In their paper, Dill and Duffy argue that these realities are products of the legacy of slavery, when White people forced Black women to work as unpaid domestic servants in their homes.
From that history flowed a distinction between “spiritual” and “menial” housework, law professor Dorothy Roberts argued in a paper that Dill and Duffy cite: Privileged White women did housework — including serving as hostesses and as role models for children — that was seen as superior to other tasks, while Black women were tasked with more labor-intensive tasks, including scrubbing floors, doing laundry and preparing meals.
Some of these assumptions about who does what kind of housework still haven’t changed, which contributes to keeping Black women locked in low-wage and dangerous health-care-related work, according to Dill: “We have a cultural assumption that women of color will provide care for us and they will do it pretty cheaply and that is their role.”

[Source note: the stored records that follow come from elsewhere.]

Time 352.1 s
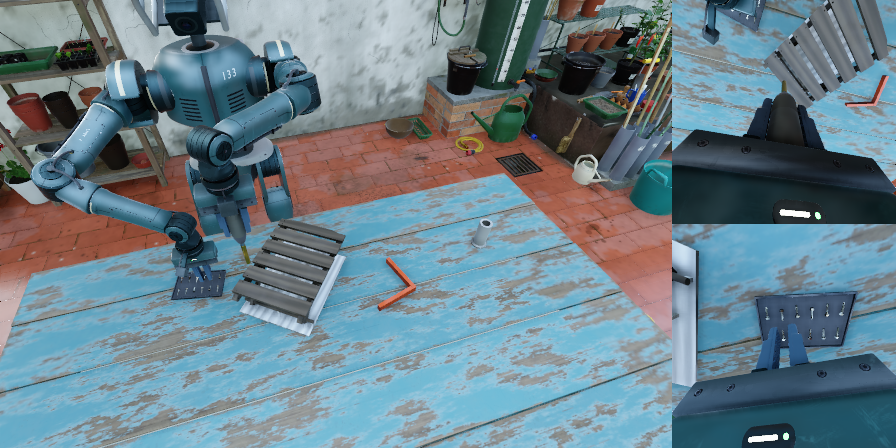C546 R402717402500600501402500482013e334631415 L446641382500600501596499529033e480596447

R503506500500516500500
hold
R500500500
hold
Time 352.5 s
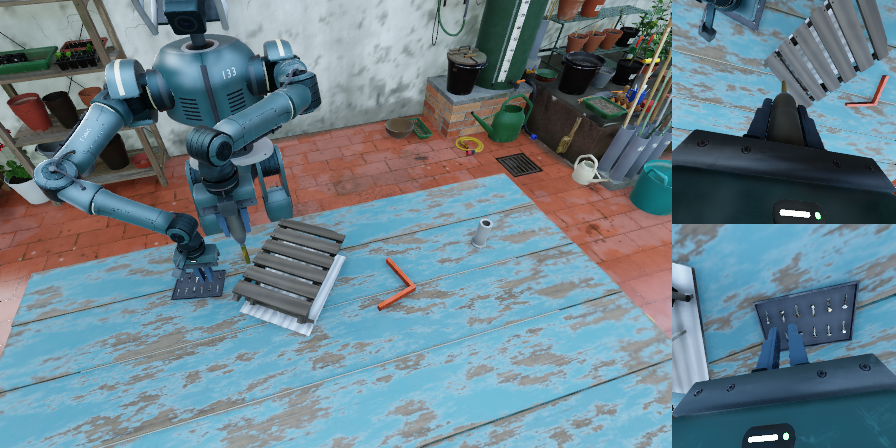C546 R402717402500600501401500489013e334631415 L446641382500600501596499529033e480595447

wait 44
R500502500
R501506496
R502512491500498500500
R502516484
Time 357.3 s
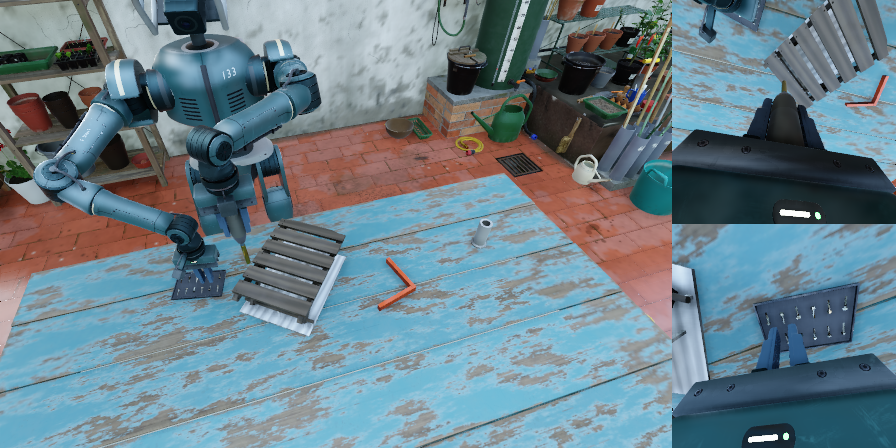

Jackson sees the historical connection in her work, too: “People act like, since we did it in slavery, we can do it again, and we still don’t have to get paid … but it should be about being happy about your job, being proud that you can help take care of somebody’s loved one,” she said.
The solutions to rectifying the disparities facing Black women in health care, Dill and Duffy argue in their paper, lie in increasing pay, creating more opportunities for career advancement and addressing racism in the workforce pipeline. They recommend raising the federal minimum wage to $15, citing a recent study that showed that doing so would reduce household poverty rates among female health-care workers by up to 27 percent.
Building better career pathways could include higher-ups at health-care organizations facilitating workers’ participation in training programs that will help them advance in their careers, they write. And addressing racism in the pipeline would require challenging “the feminization of care and the racialized association of certain jobs with ‘menial’ — and therefore less valuable — labor,” they write, adding that this should start in schools and that health-care leaders and managers should spearhead equity and inclusion plans.
For Jackson, reforming health care is essential to the future of the workforce: “I want this industry to change so our young people can be here to take care of us, because the way the industry is going now, nobody’s going to be around.”